In order to perform the most basic of searches, you’ll need to specify two things:
The search path–You can perform a search in either a specific path, or the entire filesystem. Since find is inherently recursive, the search will automatically extend to all of the subdirectories beneath of the directory that you specify.
What you’re searching for–There are a lot of ways that you can specify this. You can search for files of a specific name, and decide whether to make the search case-sensitive. You can also use wildcards, or search for files with certain characteristics or that are of a certain age. Or, you can combine multiple criteria for even more specific searches. The main thing that limits you is your own imagination.

So now, for example if you want to search the entire filesystem for all files whose names end in “.conf”. You’ll want to use either the “-name” or the “-iname” switch in front of the file description that you want to search for. Otherwise, you’ll get a jumbled up mess of every directory listing that you’ve searched, with the information you’re looking for mixed in. For case-sensitive searches, use “-name”; for case-insensitive searches, use “-iname”. In this case, use “-iname”, since you want to make the search case-insensitive. If you include a wildcard character in with a search criterion, you’ll need to enclose that search criterion in quotes. That will keep the shell from interpreting the wildcard character as an ambiguous file reference.

sudo find / -iname ‘*.conf’
—cut—
/etc/vsftpd/vsftpd.conf
/root/vsftpd.conf
—cut—
In reference to timestamps what you are really interested in are two requirements, the name of the file and the time it was changed.

You can perform searches with more than one search criterion. If you separate the criteria with a space, it will be the same as placing an “and” operator between them. The “-mtime -7” switch to find all of the “.conf” files that were modified within the last seven days.

sudo find / -iname ‘*.conf’ -mtime -7
/etc/mplayerplug-in.conf
/etc/awstats/awstats.model.conf
/etc/awstats/awstats.localhost.localdomain.conf
/etc/httpd/conf.d/awstats.conf
/etc/yumex.profiles.conf
/var/cache/yum/yumex-mirror-cache.conf
—cut—

There are several important parts to find. First you will need to use sudo to be able to access many files as they will be owned by root. Use the find command followed by the directory you want to search. If you want to search the whole server use “/”. If you want to limit your search to a specific directory indicate that. Using the -iname is the easiest option as it allows all files regardless of case.

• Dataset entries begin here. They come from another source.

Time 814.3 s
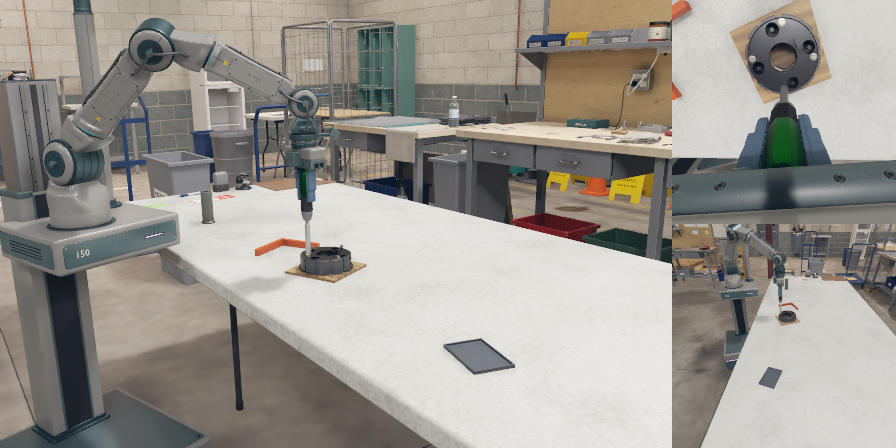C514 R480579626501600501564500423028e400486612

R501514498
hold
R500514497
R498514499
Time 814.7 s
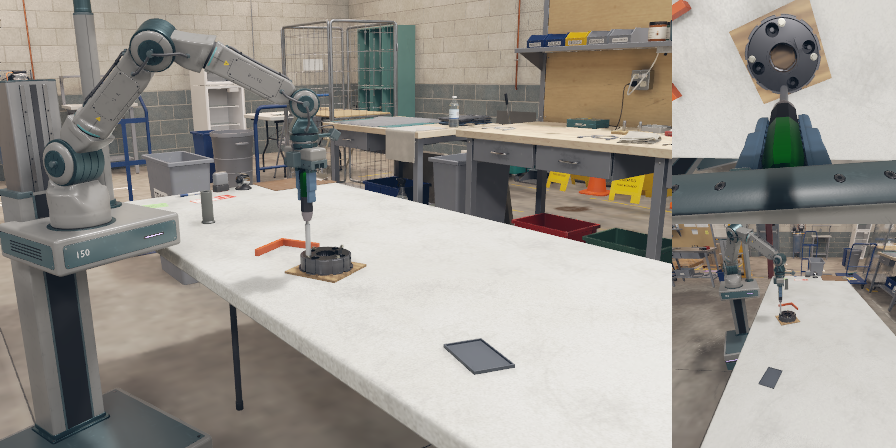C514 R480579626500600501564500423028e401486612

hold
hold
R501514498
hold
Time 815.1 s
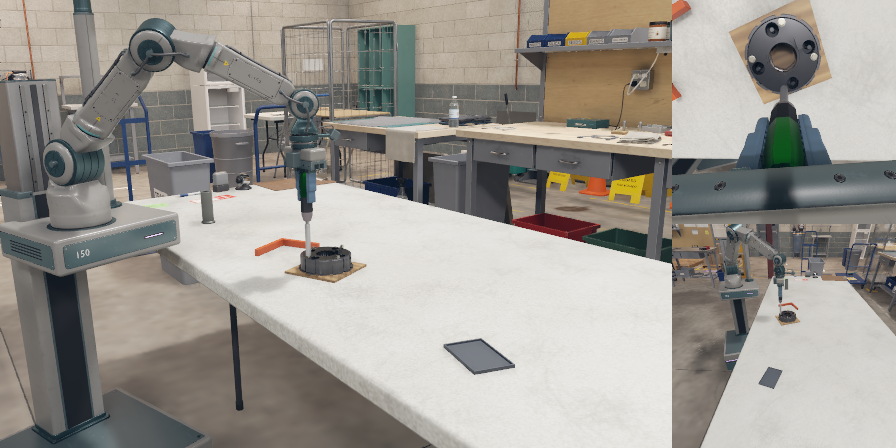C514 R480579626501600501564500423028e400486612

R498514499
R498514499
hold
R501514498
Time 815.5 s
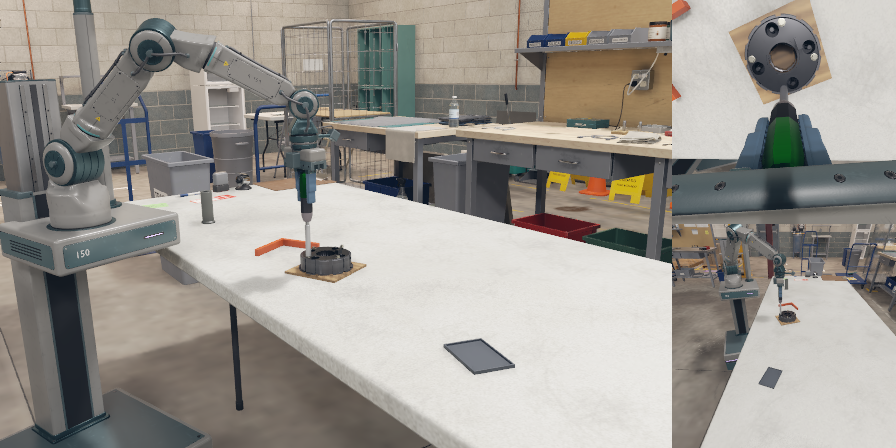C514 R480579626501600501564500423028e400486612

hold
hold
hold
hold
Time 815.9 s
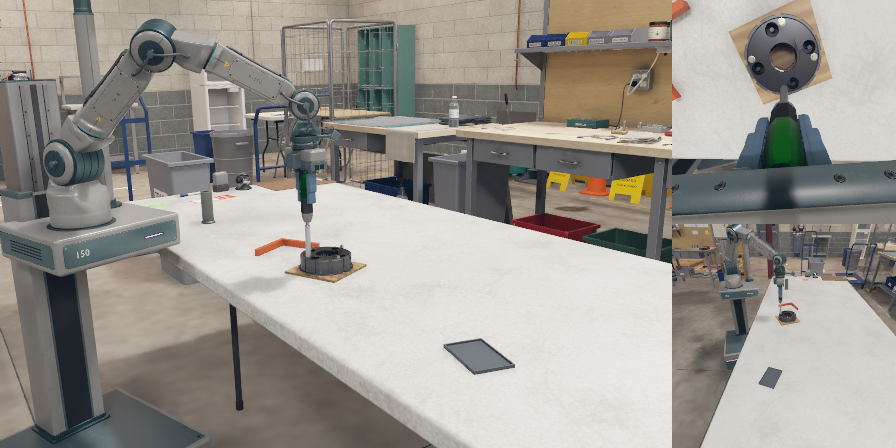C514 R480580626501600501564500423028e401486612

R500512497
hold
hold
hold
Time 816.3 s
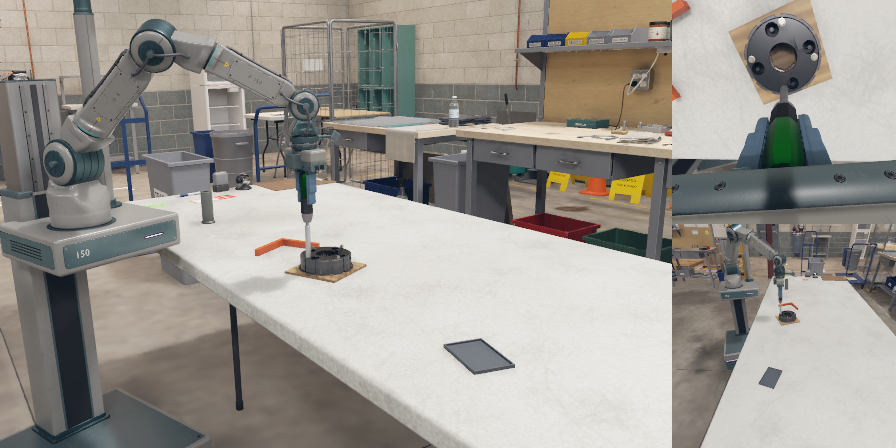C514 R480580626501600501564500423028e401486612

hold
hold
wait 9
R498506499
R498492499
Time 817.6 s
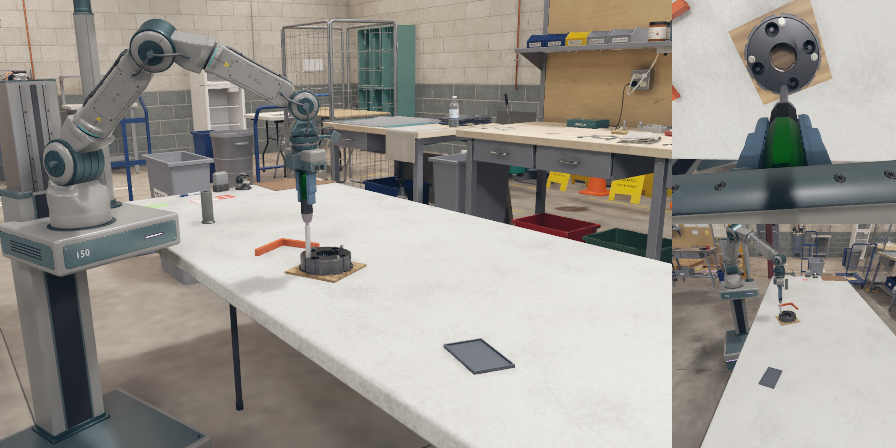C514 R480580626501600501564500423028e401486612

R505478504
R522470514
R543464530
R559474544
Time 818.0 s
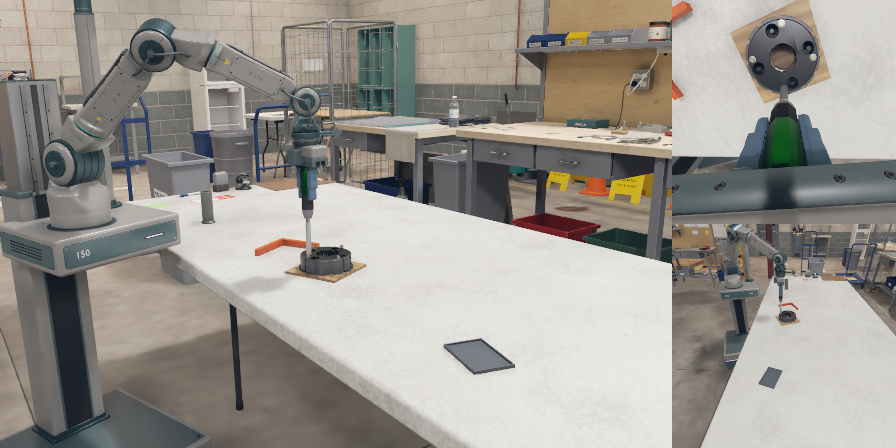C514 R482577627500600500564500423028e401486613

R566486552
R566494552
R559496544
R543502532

The important part is looking for a text string which must be enclosed in single quotes. A common wildcard is to use the “*” indicating it will match anything. So ‘*.conf’ will match any file that ends with “.conf”. If you use ‘*.*’ it will be a wildcard for anything. The -mtime is a search for files modified within a time period.

Here are some practical examples:

Files on the system modified within the last 24 hours. Note this is looking for all types of files on the whole system.

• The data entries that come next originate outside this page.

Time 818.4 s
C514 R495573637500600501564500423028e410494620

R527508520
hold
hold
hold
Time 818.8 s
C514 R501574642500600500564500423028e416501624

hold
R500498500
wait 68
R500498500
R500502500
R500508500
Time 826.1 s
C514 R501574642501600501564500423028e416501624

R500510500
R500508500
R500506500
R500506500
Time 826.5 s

sudo find / -iname ‘*.*’ -mtime -1

Files that have changed in the /var/www directory in the last week.

sudo find /var/www -iname ‘*.*’ -mtime -7

Files that have changed in the apache web server configuration directory in the last 14 days.

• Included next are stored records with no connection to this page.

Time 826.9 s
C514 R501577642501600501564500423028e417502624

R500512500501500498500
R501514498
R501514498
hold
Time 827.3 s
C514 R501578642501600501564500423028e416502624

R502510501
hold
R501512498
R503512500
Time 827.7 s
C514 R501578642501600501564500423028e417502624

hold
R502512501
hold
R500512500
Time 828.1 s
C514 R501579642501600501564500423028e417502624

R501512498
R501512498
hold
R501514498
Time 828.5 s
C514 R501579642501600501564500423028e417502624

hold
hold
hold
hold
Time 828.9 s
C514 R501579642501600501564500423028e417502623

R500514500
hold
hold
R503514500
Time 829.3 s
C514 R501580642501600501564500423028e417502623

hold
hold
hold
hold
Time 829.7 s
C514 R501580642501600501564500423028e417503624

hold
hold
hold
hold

sudo find /etc/apache2 -iname ‘*.*’ -mtime -14

You can change your search with find to locate files that have been accessed within a time period. For example if you wanted to locate files that have been accessed in the /usr/share directory you could use this command:

find /usr/share -iname ‘*.*’ -atime -1

That would list files accessed by a user or the system within the last 24 hours in the /usr/share directory.